Sid (Cavill) and Bronco (Gyllenhaal) set up shop on Salazar’s island. Black Bear Pictures

So Rachel’s muscles, Sid (Cavill) and Bronco (Gyllenhaal), set up camp on Salazar’s not-quite-private island for a month to plan an elaborate mission of violence and vehicles to get the dirty job done.

The title, which sounds like a brooding Icelandic mystery novel, is in reference to Rachel’s fuzzy mix of legal and very illegal business tactics. Yet it comes to describe most of what we experience.

Sid and Bronco’s names, for instance, would imply they’re an animated duo. Not really. Nor are they particularly imposing.

In the same way the boss’ ramblings about shell companies and frozen assets sound unconvincing, so too does Bronco’s threat that Salazar’s lawyer will have to wipe what’s left of his bodyguard “off the wall” if he fights him. Sure, Jake. 

OK, I still wouldn’t pick a fight with Superman.

The trio is looking to get repayment on a $1 billion loan. Black Bear Pictures

Ritchie has the team explain their multi-phase scheme in windy narrations with montages — think “Oceans 11” — only they tend to turn a simple story much into something more convoluted than it needs to be. Ritchie loves to crowd the screen with charts and lists like he’s directing “A Beautiful Mind.” 
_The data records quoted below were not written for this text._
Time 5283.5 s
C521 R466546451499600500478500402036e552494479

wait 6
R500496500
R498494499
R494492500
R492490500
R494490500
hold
And the group’s ideas are not all that creative anyway. Hiding a getaway car in a cave, installing a zipline over a gorge, putting spikes on the road to blow out tires, duh.

When the final battle commences, pitting Rachel’s six men against Salazar’s 70-strong force, the combat is mostly sniper fire with vast distance between the shooters. Not many punches are thrown, and the motorcycle and helicopter chases across the island are pedestrian.

Guy Ritchie keeps repeating his old movies to diminishing returns. Black Bear Pictures

Missing throughout is the humor. In his career, Ritchie has gone full badass mode, a la “Wrath of Man,” and has leaned heavy on comedy, as in “The Gentleman.” “In The Grey” is, well, in the gray. The leads have some so-so jokes they don’t do much with, and their characters are bland. You long for Hugh Grant to burst in and impart some personality.

No such luck. The closest we come to some quirk is Cavill briefly pretending to be drunk while wearing a sombrero. !Ay caramba!